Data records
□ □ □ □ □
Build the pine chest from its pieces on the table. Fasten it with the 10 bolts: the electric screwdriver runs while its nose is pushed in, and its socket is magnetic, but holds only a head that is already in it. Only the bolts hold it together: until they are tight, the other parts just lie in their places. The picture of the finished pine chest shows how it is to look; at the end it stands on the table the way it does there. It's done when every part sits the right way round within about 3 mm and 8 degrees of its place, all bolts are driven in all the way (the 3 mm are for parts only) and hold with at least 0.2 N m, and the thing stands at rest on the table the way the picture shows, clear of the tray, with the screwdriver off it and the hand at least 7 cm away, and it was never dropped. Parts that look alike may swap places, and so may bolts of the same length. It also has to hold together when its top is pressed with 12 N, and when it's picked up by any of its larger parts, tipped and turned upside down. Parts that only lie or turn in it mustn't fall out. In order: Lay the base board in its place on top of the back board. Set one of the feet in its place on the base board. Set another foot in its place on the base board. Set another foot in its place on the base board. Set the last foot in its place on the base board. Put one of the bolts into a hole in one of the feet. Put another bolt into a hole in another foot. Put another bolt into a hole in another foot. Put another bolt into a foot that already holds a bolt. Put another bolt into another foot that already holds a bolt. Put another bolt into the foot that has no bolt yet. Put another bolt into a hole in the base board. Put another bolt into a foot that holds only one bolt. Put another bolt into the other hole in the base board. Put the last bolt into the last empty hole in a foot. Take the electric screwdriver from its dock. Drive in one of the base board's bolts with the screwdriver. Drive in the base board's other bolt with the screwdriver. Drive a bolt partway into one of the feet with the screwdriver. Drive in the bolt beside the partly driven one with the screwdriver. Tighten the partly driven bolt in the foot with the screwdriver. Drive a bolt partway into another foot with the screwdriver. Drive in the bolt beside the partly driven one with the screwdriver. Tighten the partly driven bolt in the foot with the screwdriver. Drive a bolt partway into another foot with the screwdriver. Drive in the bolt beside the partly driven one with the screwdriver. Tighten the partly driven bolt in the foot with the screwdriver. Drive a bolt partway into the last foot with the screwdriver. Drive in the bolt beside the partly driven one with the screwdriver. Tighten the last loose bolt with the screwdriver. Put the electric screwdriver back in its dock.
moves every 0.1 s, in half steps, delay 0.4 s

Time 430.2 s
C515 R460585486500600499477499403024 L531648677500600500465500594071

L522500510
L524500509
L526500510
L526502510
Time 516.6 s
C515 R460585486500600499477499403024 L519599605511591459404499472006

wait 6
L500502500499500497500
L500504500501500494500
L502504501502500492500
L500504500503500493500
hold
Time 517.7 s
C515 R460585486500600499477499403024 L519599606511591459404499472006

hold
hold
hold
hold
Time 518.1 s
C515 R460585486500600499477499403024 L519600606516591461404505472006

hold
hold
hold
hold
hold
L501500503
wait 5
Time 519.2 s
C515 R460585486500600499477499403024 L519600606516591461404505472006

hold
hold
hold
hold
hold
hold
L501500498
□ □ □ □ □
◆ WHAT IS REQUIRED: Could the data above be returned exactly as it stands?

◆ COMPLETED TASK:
Build the pine chest from its pieces on the table. Fasten it with the 10 bolts: the electric screwdriver runs while its nose is pushed in, and its socket is magnetic, but holds only a head that is already in it. Only the bolts hold it together: until they are tight, the other parts just lie in their places. The picture of the finished pine chest shows how it is to look; at the end it stands on the table the way it does there. It's done when every part sits the right way round within about 3 mm and 8 degrees of its place, all bolts are driven in all the way (the 3 mm are for parts only) and hold with at least 0.2 N m, and the thing stands at rest on the table the way the picture shows, clear of the tray, with the screwdriver off it and the hand at least 7 cm away, and it was never dropped. Parts that look alike may swap places, and so may bolts of the same length. It also has to hold together when its top is pressed with 12 N, and when it's picked up by any of its larger parts, tipped and turned upside down. Parts that only lie or turn in it mustn't fall out. In order: Lay the base board in its place on top of the back board. Set one of the feet in its place on the base board. Set another foot in its place on the base board. Set another foot in its place on the base board. Set the last foot in its place on the base board. Put one of the bolts into a hole in one of the feet. Put another bolt into a hole in another foot. Put another bolt into a hole in another foot. Put another bolt into a foot that already holds a bolt. Put another bolt into another foot that already holds a bolt. Put another bolt into the foot that has no bolt yet. Put another bolt into a hole in the base board. Put another bolt into a foot that holds only one bolt. Put another bolt into the other hole in the base board. Put the last bolt into the last empty hole in a foot. Take the electric screwdriver from its dock. Drive in one of the base board's bolts with the screwdriver. Drive in the base board's other bolt with the screwdriver. Drive a bolt partway into one of the feet with the screwdriver. Drive in the bolt beside the partly driven one with the screwdriver. Tighten the partly driven bolt in the foot with the screwdriver. Drive a bolt partway into another foot with the screwdriver. Drive in the bolt beside the partly driven one with the screwdriver. Tighten the partly driven bolt in the foot with the screwdriver. Drive a bolt partway into another foot with the screwdriver. Drive in the bolt beside the partly driven one with the screwdriver. Tighten the partly driven bolt in the foot with the screwdriver. Drive a bolt partway into the last foot with the screwdriver. Drive in the bolt beside the partly driven one with the screwdriver. Tighten the last loose bolt with the screwdriver. Put the electric screwdriver back in its dock.
moves every 0.1 s, in half steps, delay 0.4 s

Time 430.2 s
C515 R460585486500600499477499403024 L531648677500600500465500594071

L522500510
L524500509
L526500510
L526502510
Time 516.6 s
C515 R460585486500600499477499403024 L519599605511591459404499472006

wait 6
L500502500499500497500
L500504500501500494500
L502504501502500492500
L500504500503500493500
hold
Time 517.7 s
C515 R460585486500600499477499403024 L519599606511591459404499472006

hold
hold
hold
hold
Time 518.1 s
C515 R460585486500600499477499403024 L519600606516591461404505472006

hold
hold
hold
hold
hold
L501500503
wait 5
Time 519.2 s
C515 R460585486500600499477499403024 L519600606516591461404505472006

hold
hold
hold
hold
hold
hold
L501500498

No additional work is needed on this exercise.